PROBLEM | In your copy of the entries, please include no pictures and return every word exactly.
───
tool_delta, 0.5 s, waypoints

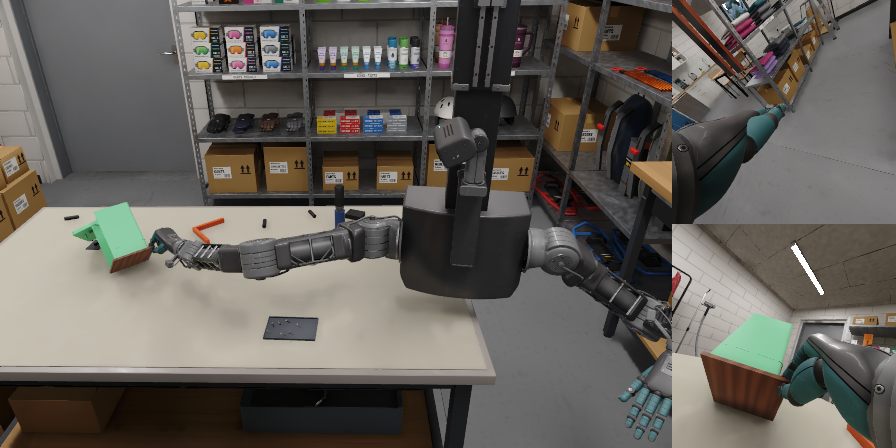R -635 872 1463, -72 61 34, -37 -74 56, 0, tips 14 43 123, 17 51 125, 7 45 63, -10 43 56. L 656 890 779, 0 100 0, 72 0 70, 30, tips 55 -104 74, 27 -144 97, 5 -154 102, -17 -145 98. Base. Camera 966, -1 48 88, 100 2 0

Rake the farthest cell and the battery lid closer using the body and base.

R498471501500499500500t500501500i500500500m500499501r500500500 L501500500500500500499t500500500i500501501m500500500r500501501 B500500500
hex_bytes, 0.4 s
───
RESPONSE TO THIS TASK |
tool_delta, 0.5 s, waypoints

R -635 872 1463, -72 61 34, -37 -74 56, 0, tips 14 43 123, 17 51 125, 7 45 63, -10 43 56. L 656 890 779, 0 100 0, 72 0 70, 30, tips 55 -104 74, 27 -144 97, 5 -154 102, -17 -145 98. Base. Camera 966, -1 48 88, 100 2 0

Rake the farthest cell and the battery lid closer using the body and base.

R498471501500499500500t500501500i500500500m500499501r500500500 L501500500500500500499t500500500i500501501m500500500r500501501 B500500500
hex_bytes, 0.4 s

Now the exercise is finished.